A Financial Times report published this week reveals that KPMG—one of the world's largest consulting firms—inadvertently included AI-generated hallucinations in a report examining the benefits and applications of artificial intelligence.
The Irony Runs Deep
The consulting firm, which charges clients premium fees to advise them on technology strategy, apparently relied on AI systems to compile research for its own publication on AI's business impact. The result: fabricated quotes, invented statistics, and claims with no basis in reality made their way into what was presented as authoritative analysis.
What's Known So Far
Details remain limited due to the FT article being behind a paywall, but the core allegation is straightforward—KPMG's AI-assisted research process produced confident nonsense about AI. This raises uncomfortable questions for an industry that has aggressively marketed AI consulting services to enterprise clients over the past several years.
Industry-Wide Pattern
This incident fits a troubling pattern emerging across professional services. Firms positioning themselves as AI experts have increasingly automated their research and content production, only to discover that LLMs excel at producing persuasive-sounding text with zero factual grounding. The consulting industry built its reputation on intellectual rigor—ironic then that they'd trust outputs from black-box systems without adequate verification.
Client Implications
Organizations that paid premium rates for KPMG's AI guidance may want to revisit those engagements. If the firm's own research contained hallucinations, what does that say about the recommendations derived from it? Due diligence just became a lot more complicated when your advisor can't distinguish fact from fabrication.
The Accountability Gap
Here's the uncomfortable truth nobody in consulting wants to discuss: when AI outputs bad advice, who bears responsibility? KPMG certainly won't be refunding clients based on 'the AI made me do it' defense.
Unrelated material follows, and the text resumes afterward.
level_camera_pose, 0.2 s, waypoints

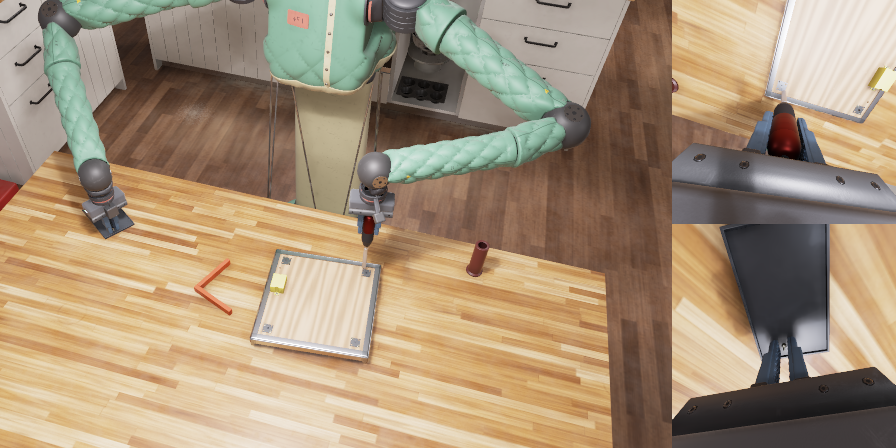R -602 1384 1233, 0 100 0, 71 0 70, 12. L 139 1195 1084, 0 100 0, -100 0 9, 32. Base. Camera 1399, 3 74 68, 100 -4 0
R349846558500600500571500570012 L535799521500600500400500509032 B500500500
This accountability gap—the ability to profit from confident errors while deflecting blame to software—may be the most significant 'innovation' AI has brought to professional services.
Key Takeaways
- Major consulting firms are not immune to AI's hallucination problem—they may be more vulnerable due to over-reliance on automation
- Client organizations need verification processes for any technology recommendations, regardless of the vendor or firm's reputation
- The irony of AI-generated misinformation about AI suggests industry-wide reflection is needed on how these tools are deployed internally
The Bottom Line
KPMG's hallucination problem isn't an anomaly—it's a symptom. When firms race to monetize AI expertise while cutting corners on quality control, this is what you get. Trust the hype machine at your own peril.